Era strano, a pensarci, essere circondati così d'aria, separati da metri d'aria dalle altre cose. Se puntava il fucile invece, l'aria era una linea diritta ed invisibile, tesa dalla bocca del fucile alla cosa, al falchette che si muoveva nel cielo con le ali che sembravano ferme. A schiacciare il grilletto l'aria restava come prima trasparente e vuota, ma lassù all'altro capo della linea il falchette chiudeva le ali e cadeva come una pietra. Dall'otturatore aperto usciva un buon odore di polvere. |
Si fece dare altre cartucce. Erano in tanti ormai a
guardarlo, dietro di lui in riva al fiumicello. Le pigne in cima agli alberi
dell'altra riva perché si vedevano e non si potevano toccare? Perché quella
distanza vuota tra lui e le cose? Perché le pigne che erano una cosa con lui,
nei suoi occhi, erano invece là, distanti? Però se puntava il fucile la
distanza vuota si capiva che era un trucco; lui toccava il grilletto e nello
stesso momento la pigna cascava, troncata al picciolo. Era un senso di vuoto
come una carezza: quel vuoto della canna del fucile che continuava attraverso
l'aria e si riempiva con lo sparo, fin laggiù alla pigna, allo scoiattolo, alla
pietra bianca, al fiore di papavero. - Questo non ne sbaglia una, - dicevano
gli uomini e nessuno aveva il coraggio di ridere.

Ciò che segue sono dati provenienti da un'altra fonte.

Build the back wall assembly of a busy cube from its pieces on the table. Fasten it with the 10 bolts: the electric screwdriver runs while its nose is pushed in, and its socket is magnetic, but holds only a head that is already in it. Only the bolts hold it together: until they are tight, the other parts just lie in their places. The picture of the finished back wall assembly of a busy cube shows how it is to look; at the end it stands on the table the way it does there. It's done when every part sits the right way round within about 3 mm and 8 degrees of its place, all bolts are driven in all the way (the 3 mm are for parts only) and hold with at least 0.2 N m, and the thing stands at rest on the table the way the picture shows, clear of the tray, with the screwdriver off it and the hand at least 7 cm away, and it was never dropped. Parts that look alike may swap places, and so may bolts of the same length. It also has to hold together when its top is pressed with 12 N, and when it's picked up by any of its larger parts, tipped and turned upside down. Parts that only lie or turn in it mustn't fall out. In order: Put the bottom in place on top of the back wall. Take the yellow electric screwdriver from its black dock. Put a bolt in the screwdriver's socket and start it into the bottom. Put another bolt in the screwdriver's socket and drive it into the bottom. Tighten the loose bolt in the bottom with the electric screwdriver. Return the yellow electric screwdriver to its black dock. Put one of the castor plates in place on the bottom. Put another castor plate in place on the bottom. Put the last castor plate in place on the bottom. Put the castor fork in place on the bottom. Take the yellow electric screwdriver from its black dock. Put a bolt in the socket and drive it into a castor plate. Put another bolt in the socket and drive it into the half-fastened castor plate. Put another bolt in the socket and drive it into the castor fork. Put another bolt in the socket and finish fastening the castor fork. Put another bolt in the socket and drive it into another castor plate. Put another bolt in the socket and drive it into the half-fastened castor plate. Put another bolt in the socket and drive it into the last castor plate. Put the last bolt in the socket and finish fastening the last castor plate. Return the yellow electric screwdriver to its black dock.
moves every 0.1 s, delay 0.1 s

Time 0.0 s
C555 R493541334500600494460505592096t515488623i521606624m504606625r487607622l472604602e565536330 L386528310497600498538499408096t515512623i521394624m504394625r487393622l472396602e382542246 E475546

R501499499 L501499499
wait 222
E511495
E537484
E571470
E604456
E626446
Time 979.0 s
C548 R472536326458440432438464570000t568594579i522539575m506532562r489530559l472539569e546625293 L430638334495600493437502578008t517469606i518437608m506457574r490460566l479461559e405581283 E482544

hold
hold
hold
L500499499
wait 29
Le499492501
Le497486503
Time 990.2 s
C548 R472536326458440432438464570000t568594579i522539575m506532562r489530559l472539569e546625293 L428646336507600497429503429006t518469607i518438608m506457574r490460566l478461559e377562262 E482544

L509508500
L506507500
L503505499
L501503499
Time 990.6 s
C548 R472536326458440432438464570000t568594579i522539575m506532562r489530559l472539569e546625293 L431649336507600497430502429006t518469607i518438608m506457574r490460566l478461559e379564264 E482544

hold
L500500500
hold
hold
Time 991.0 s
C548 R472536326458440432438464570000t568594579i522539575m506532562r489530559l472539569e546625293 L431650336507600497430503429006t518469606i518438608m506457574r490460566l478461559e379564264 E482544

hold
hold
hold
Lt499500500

- Tu vieni con noi, - disse il capo. - E voi mi date
il fucile, - rispose il ragazzo. - Ben. Si sa -. Andò con loro.
Partì con un tascapane pieno di mele e due forme di
cacio. H paese era una macchia d'ardesia, paglia e sterco vaccino in fondo alla
valle. Andare via era bello perché a ogni svolta si vedevano cose nuove, alberi
con pigne, uccelli che volavano dai rami, licheni sulle pietre, tutte cose nel
raggio delle distanze finte, delle distanze che lo sparo riempiva inghiottendo
l'aria in mezzo.
Non si poteva sparare
però, glielo dissero: erano posti da passarci in silenzio e le cartucce servivano
per la guerra. Ma a un certo punto un leprotto spaventato dai passi traversò il
sentiero in mezzo al loro urlare e armeggiare. Stava già per scomparire nei
cespugli quando lo fermò una botta del ragazzo. - Buon colpo, - disse anche il
capo, - però qui non siamo a caccia. Vedessi anche un fagiano non devi più
sparare.
Non era passata un'ora che nella fila si sentirono
altri spari. - È il ragazzo di nuovo! - s'infuriò il capo e andò a
raggiungerlo. Lui rideva, con la sua faccia bianca e rossa, a mela. - Pernici,
- disse, mostrandole. Se n'era alzato un volo da una siepe.
- Pernici o grilli, te l'avevo detto. Dammi il fucile.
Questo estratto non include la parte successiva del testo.